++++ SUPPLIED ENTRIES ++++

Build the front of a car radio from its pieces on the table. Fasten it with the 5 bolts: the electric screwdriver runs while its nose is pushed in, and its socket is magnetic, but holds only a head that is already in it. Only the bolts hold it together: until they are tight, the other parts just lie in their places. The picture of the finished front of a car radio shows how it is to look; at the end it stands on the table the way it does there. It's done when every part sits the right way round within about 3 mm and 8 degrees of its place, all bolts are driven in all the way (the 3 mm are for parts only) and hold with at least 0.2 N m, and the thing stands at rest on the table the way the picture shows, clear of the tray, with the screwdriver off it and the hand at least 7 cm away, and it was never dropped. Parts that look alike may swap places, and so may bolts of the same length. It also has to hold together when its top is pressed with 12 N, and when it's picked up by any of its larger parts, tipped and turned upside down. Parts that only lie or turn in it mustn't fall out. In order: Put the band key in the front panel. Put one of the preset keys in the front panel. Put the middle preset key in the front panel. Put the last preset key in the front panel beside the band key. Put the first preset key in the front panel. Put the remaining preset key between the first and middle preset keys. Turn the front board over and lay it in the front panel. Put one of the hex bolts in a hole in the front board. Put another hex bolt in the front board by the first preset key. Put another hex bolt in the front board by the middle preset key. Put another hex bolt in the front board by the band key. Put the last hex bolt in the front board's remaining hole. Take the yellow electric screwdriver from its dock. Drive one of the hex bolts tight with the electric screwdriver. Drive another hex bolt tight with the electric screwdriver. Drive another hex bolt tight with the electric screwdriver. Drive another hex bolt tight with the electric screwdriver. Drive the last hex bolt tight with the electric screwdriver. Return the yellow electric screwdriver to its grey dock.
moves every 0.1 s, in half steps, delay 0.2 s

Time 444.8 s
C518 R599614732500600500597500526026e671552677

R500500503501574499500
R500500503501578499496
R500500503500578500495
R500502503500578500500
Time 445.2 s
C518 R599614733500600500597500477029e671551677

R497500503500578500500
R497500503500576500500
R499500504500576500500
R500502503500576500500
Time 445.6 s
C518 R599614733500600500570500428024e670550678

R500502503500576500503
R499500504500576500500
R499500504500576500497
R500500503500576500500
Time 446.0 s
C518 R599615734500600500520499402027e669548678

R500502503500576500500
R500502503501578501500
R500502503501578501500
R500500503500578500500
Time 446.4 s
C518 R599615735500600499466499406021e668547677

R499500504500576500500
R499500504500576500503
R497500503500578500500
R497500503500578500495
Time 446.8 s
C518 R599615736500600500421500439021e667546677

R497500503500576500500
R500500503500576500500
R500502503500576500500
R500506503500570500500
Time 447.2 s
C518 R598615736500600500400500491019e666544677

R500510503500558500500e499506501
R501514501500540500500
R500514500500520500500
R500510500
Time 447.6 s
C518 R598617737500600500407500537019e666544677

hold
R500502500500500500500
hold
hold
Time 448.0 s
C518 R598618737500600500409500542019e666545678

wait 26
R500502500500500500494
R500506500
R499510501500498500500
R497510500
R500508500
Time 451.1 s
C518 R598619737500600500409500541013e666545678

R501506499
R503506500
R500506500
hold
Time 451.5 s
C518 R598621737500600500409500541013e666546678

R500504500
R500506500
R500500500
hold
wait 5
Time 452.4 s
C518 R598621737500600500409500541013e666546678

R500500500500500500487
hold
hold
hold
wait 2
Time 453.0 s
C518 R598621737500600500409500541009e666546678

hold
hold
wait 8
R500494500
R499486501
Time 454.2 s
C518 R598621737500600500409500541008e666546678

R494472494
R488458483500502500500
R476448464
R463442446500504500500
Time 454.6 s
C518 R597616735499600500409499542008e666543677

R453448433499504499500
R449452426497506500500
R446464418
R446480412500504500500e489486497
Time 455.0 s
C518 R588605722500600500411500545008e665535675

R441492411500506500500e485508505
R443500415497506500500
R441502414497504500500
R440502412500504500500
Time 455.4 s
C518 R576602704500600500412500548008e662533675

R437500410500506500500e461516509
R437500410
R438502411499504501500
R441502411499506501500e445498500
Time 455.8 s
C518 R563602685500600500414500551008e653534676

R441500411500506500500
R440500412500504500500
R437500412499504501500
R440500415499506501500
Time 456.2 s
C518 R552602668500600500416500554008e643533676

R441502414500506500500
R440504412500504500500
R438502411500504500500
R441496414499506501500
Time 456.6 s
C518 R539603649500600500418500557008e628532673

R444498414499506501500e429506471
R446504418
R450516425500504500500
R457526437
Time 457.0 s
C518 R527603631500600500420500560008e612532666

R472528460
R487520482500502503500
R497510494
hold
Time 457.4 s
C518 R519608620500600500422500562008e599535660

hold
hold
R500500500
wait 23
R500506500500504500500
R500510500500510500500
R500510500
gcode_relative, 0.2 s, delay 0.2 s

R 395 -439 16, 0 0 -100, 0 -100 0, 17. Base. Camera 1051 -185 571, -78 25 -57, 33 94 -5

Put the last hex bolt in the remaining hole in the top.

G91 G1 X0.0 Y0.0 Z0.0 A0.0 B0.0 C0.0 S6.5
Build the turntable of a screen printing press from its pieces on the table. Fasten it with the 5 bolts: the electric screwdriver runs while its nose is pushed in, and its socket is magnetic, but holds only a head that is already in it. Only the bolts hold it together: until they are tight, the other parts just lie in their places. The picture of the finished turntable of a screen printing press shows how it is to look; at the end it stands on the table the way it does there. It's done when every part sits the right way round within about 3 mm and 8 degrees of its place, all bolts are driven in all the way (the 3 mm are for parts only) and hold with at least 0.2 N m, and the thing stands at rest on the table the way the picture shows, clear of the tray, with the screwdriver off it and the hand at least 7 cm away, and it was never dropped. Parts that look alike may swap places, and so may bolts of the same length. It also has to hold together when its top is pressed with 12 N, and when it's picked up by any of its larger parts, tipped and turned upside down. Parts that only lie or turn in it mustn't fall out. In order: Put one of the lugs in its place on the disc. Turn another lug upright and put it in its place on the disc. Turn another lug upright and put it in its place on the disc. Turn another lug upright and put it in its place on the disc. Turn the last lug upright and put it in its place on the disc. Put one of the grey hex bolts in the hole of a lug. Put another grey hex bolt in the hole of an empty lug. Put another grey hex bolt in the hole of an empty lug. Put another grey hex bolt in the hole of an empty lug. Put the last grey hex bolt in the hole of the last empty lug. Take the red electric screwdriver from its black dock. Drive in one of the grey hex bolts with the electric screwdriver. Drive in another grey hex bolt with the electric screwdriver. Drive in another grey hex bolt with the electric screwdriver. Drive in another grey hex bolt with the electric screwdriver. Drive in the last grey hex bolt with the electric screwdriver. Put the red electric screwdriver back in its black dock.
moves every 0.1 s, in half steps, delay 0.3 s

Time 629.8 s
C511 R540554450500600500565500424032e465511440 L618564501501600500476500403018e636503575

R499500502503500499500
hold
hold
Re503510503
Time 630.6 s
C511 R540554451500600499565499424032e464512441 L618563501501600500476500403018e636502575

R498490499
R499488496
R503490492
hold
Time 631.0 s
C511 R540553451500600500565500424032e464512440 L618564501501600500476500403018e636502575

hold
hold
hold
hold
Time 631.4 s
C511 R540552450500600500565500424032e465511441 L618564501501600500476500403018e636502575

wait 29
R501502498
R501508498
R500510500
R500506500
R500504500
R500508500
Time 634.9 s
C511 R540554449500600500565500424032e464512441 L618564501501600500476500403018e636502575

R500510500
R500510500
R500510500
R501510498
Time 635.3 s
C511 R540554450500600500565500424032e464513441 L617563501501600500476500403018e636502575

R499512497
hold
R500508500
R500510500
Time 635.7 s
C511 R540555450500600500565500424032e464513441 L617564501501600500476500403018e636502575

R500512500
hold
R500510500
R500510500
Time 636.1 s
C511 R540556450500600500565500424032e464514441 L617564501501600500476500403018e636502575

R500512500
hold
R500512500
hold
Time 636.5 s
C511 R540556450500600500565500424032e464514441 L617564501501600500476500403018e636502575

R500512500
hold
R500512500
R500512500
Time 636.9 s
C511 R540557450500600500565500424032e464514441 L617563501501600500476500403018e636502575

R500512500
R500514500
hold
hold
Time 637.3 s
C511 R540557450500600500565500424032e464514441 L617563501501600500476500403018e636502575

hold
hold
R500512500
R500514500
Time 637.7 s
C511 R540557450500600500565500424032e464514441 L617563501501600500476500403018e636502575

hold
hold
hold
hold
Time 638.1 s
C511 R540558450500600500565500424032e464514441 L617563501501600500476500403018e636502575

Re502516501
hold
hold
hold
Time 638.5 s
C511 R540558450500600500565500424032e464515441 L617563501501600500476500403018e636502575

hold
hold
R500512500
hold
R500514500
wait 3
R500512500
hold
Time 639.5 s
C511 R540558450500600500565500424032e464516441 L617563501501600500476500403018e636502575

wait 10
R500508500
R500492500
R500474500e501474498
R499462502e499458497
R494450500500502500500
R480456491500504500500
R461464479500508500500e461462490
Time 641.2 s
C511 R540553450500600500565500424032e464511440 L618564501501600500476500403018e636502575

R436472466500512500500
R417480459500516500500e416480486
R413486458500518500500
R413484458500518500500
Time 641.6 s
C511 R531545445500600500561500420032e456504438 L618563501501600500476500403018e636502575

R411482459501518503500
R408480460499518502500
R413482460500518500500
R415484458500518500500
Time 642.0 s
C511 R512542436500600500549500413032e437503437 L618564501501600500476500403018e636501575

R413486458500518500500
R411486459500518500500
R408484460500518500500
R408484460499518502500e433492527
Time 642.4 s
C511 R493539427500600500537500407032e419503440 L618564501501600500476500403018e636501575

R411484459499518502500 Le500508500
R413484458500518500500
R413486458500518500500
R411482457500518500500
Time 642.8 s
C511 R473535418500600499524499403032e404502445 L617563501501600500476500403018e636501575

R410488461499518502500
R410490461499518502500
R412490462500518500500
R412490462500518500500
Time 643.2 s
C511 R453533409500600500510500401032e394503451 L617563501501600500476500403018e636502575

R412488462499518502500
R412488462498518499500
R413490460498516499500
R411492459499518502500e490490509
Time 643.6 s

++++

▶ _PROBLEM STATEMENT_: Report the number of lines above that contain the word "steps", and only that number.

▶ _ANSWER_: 2